= List of presidents of Hillsdale College =

This is a list of presidents of Hillsdale College, an arts college in Hillsdale, Michigan.
- Daniel McBride Graham (1844–1848) – An Oberlin College graduate, Graham was the first president of Michigan Central College in Spring Arbor, Michigan established December 4, 1844 (later to become Hillsdale College). The school opened with only five students in a small, deserted, two-room store. He resigned the presidency in 1848 to become a pastor in Saco, Maine.
- Edmund Burke Fairfield (1848–1869) – Michigan Central College moved to the city of Hillsdale, Michigan, and became Hillsdale College, reopening on November 7, 1855. During his presidency, he helped found the Republican Party with Professor Ransom Dunn in neighboring Jackson, Michigan.[24] A prominent leader in the new-found party, Fairfield was present at its first convention in 1858, where he was elected Lieutenant-Governor of Michigan.
- James Calder (1869–1871) – In his short administration the commercial school was opened, and the theological department was established. During the first year of his presidency, Hillsdale had 724 students. Calder resigned in 1871 to become president of what is now Pennsylvania State University.
- Daniel McBride Graham (1871–1874) – 3 years (second term) Facing almost total destruction of the campus by fire, Graham led the rebuilding of the campus during the 1873 financial panic.
- Ransom Dunn interim 1874
- DeWitt Clinton Durgin (1874–1884) – 10 years, Durgin, a native of New Hampshire, and graduate of Union College became president.
- George F. Mosher (1886–1901) – A native of Maine, Mosher had been a nurse caring for wounded soldiers in the Civil War. Mosher’s years as president were a period of particularly high academic achievement. Hillsdale was widely known as one of the strongest small colleges in the Midwest. Mosher was a Phi Beta Kappa graduate of Bowdoin College. After serving in a German consulate, he accepted the Hillsdale presidency in September, 1886. He was the first Hillsdale president who was not an ordained minister. His most pressing problem was to keep enlarging the endowment.
- Joseph Ward Mauck (1902–1922) – Mauck graduated from Hillsdale in 1875, served six years as president of the University of South Dakota, and became treasurer of the Chicago & Milwaukee Electric Railway. He returned to his alma mater as one of its most beloved presidents in 1902 and served for two decades. Even his business skills, however, could not prevent Hillsdale from facing more and more serious financial problems.

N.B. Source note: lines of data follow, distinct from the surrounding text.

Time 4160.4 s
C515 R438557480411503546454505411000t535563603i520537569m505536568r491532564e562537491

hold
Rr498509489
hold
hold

- William Gear Spencer (1922–1932) – In contrast to the Mauck years, Hillsdale during the Spencer era was relatively prosperous. Prior to coming to Hillsdale at only 35 years of age, Spencer had already received two degrees from Denison and had taught at Colgate and Franklin. Slayton Arboretum was given to the College in 1922. The Oxford debating team met the home team at Hillsdale College in 1924. Contracts for building Mauck Hall dormitory and a field house were signed in 1926.
- Willfred Otto Mauck (1933–1942) – Mauck was the son of Joseph William Mauck, former Hillsdale president. A graduate of Hillsdale, graduate student at Columbia University, and professor of history at the University of Ohio, he became one of the youngest college presidents in the United States. The mood of the college under Willfred Otto Mauck was often gloomy because of harsh financial conditions partially related to the Great Depression. Mauck was forced to cancel all construction projects, and a Detroit newspaper printed the misleading headline, “Hillsdale for Sale for $11,000.” The average faculty member received a salary of less than $2,000 a year.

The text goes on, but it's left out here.